Wenn ich jeweils am Abend in meinem Motel ankomme und mein reserviertes Zimmer beziehen möchte, dann verläuft das meistens nach demselben Ritual: Ich ziehe den Helm aus, tausche die Sonnenbrille gegen die normale Brille, nehme Kreditkarte und ID zur Hand und stelle mich damit an die Rezeption: „Hello, good evening, I have a reservation with booking“. Dabei strecke ich jeweils gleich meine ID hin, damit sie mich nicht nach meinem Namen fragen, den ich lieber nicht auf englisch buchstabieren möchte. Genau dieses Ritual möchte ich auch hier zelebrieren.

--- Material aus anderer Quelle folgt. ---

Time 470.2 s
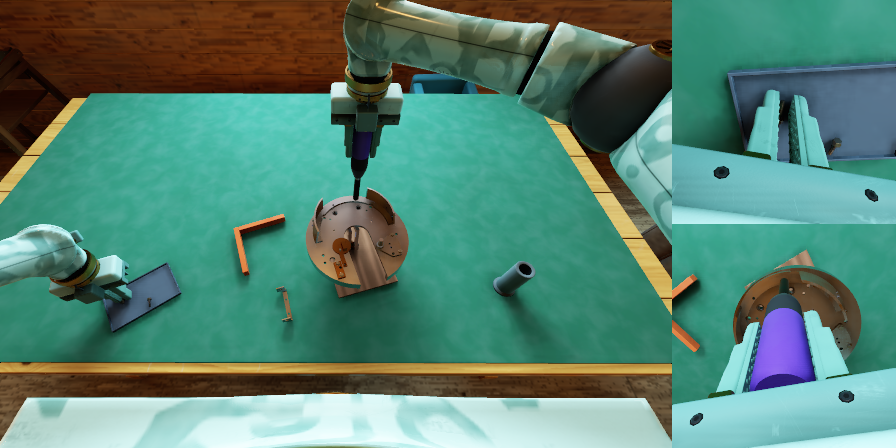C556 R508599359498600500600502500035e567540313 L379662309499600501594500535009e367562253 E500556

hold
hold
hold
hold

Das läuft hier aber nicht so. Die Dame an der Rezeption steht nicht auf, als ich hereinkomme, und sie nimmt auch meine ID nicht entgegen. Stattdessen guckt sie mich im Sitzen über ihren Brillenrand an und fragt, ohne mich zu grüssen: „Martin?“
„Yes,“ antworte ich etwas überrascht. Jetzt steht die Dame auf, drückt mir eine Schlüsselkarte in die Hand und zeigt mir, dass mein Zimmer liegt gleich in der Ecke im ersten Stock liegt. Das wars, der kürzeste und präziseste Empfang aller Zeiten. Zwei Minuten später stehe ich in meinem Zimmer. Es ist sauber und nett eingerichtet, aber es ist vor allem waaaaarm, schön! Heute gehe ich bestimmt nicht mehr aus dem Haus.